Verzoeker betoogt dat hij in Algerije geen toegang zal hebben tot de medische behandeling die hij nodig heeft om een medische noodsituatie op korte termijn te voorkomen. Verweerder stelt dat hij, als een vreemdeling zijn identiteit niet heeft aangetoond, gemotiveerd mag afzien van een toets aan de feitelijke toegankelijkheid tot de benodigde medische behandeling in het land van terugkeer.
De voorzieningenrechter is van oordeel dat het strikt uitvoeren van dit beleid in het specifieke geval van verzoeker onevenredig is. Als de voorzieningenrechter het verzoek afwijst, zal verzoeker de opvang moeten verlaten, wordt de medische behandeling die hij nu krijgt gestaakt en valt op voorhand niet uit te sluiten dat hij bij terugkeer in een situatie terechtkomt die in strijd is met artikel 3 van het EVRM.
De voorzieningenrechter vindt het belang van verzoeker bij het toewijzen van het verzoek dan ook groter dan het belang van verweerder bij afwijzing van het verzoek.
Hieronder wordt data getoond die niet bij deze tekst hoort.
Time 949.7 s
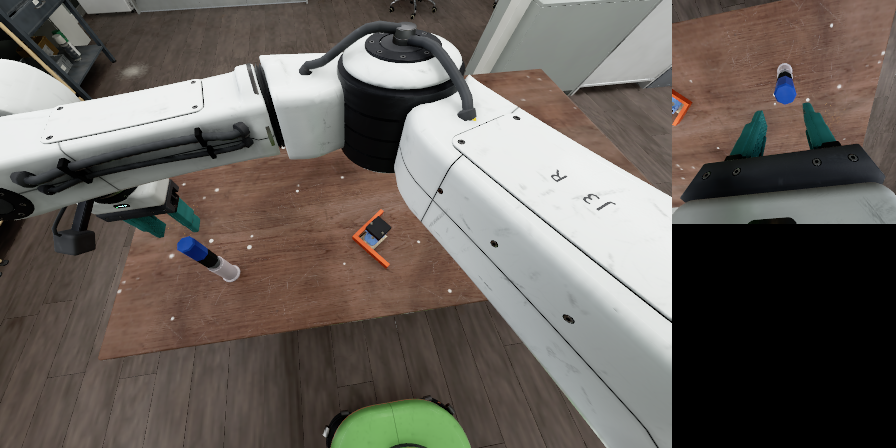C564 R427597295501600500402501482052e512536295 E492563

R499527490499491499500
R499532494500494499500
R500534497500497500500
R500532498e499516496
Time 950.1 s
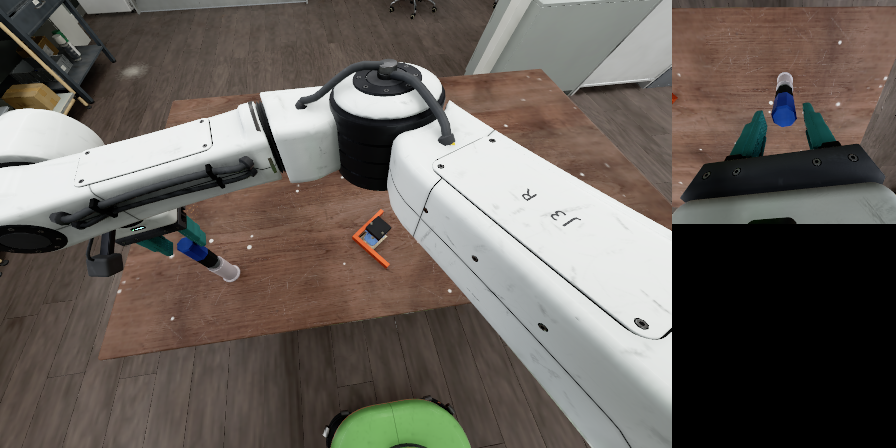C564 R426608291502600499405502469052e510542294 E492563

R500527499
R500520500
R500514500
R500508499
De voorzieningenrechter draagt verweerder verder op om de feitelijke toegankelijkheid in de beslissing op bezwaar te toetsen voor zover dat objectief mogelijk is. Hierbij is van belang dat het beleid ruimte laat om bepaalde aspecten te onderzoeken in het geval dat de identiteit niet aannemelijk is gemaakt. Verzoeker heeft in de gronden van bezwaar in ieder geval een en ander aangevoerd over de kosten van de medische behandeling en het gemiddeld inkomen in Algerije.